If you want your boat NOT to be able to 'point' well and want it to heel over aggressively while being exceptionally SLOW, have a LOT of 'helm pressure' (boat 'skidding off' to leeward when attempting to 'point').... be at less than 15% static forestay tension.
Normal fore/aft 'prebend' is defined as ~3/4" forward bow for a single spreader rig, and ~1/2" forward bow per each spreader set on a multi-spreader rig ... and the sailmaker expects that the mast will be set up for that designed pre-bend and the forestay to be ~15%. Without normal expected prebend a mainsail will set up in a powered-up (increased draft) shape because in 'good' mainsails the sailmaker ALWAYS adds a smooth curve to the front of the luff to accommodate the expected 'prebend'. Prebend mathematically makes a spar MUCH stronger (by increasing the geometric 'moment of inertia' or "I" to the third power to prevent/retard the mast from flexing or oscilating due to 'induced harmonics' ... called 'mast pumping'.
Rigging size, mast stiffness, etc. are not a 'black art'. Typically the boat designer selects the rigging/mast based on typical 'scantlings' that include normal SAFETY FACTORS that historically 'work' ... for safety and long service life. An inshore design will be at 1.5, A coastal design will usually have an inbuilt Safety factor or 2, an offshore design 3 ... or more.
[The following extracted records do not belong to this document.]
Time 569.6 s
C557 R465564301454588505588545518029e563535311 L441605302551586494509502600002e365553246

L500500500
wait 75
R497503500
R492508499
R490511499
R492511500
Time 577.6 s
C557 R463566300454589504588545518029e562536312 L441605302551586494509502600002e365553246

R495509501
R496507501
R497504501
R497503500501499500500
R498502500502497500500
The wire load bearing capacity is selected so that when the rig is set at 15% tension ..... and then later when the boat is 'pulled over' and heeled, the rig tension doesnt (much) go over 30% rig tension, 30% being the limiting load factor that unduly promotes 'fatigue' in stainless components. It is important to realize the all 300 series stainless quickly fatigues when loaded beyond 30% stress (normal 'endurance limit' of 300 series SS is 30,000 psi, although normal 300 series has an ultimate load value of 90,000psi) .
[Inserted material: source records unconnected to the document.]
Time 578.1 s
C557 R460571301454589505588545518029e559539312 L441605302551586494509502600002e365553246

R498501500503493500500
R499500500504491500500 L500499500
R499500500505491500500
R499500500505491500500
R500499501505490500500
So, the 'typical' method by a designer to arrive at 'correct scantling' wire size, etc. is to mathematically/theoretically pull the mast horizontally from the top until the boat is at a ~45° angle of heel, calculate the resultant rig tension that is needed to get the boat to that 45 degree heel angle ... then multiply by the applicable safety factor to arrive at the proper scantling sized wire. ..... YOUR need is to keep the rig at near the 'design' static (boat upright) loading is YOU must set the rigging to a basic 15% of tension so that the mast remains 'straight' (side to side), mast has a proper amount of 'pre-bend' ... and the forestay IS operating at 15% static tension for sailing in 12-15kts.
Guessing and By-Goshing the proper rig loading using eyeballs, wire pushing, 'What John does', .... will get you NOWHERE. Its all in the numbers .... basic ~15% tension for normal wind and seastate conditions. ........ All the rest is 'myths & mysticisms".
Thanks, there is a lot of good info here, I will need to read many times to understand all of this.
One question, what do you mean by "Normal fore/aft 'prebend' is defined as ~3/4" forward bow for a single spreader rig ( I have single spreader). Also, how would I measure the forestay tension if the forestay is covered by roller furler? Also, the Selden manual (down load hints and advice from below link)
Seldén Mast AB
states tension forestay up to 40% breaking strength. Based on you statement that anything above 30% could lead to fatigue breaking, why would Selden say 40%.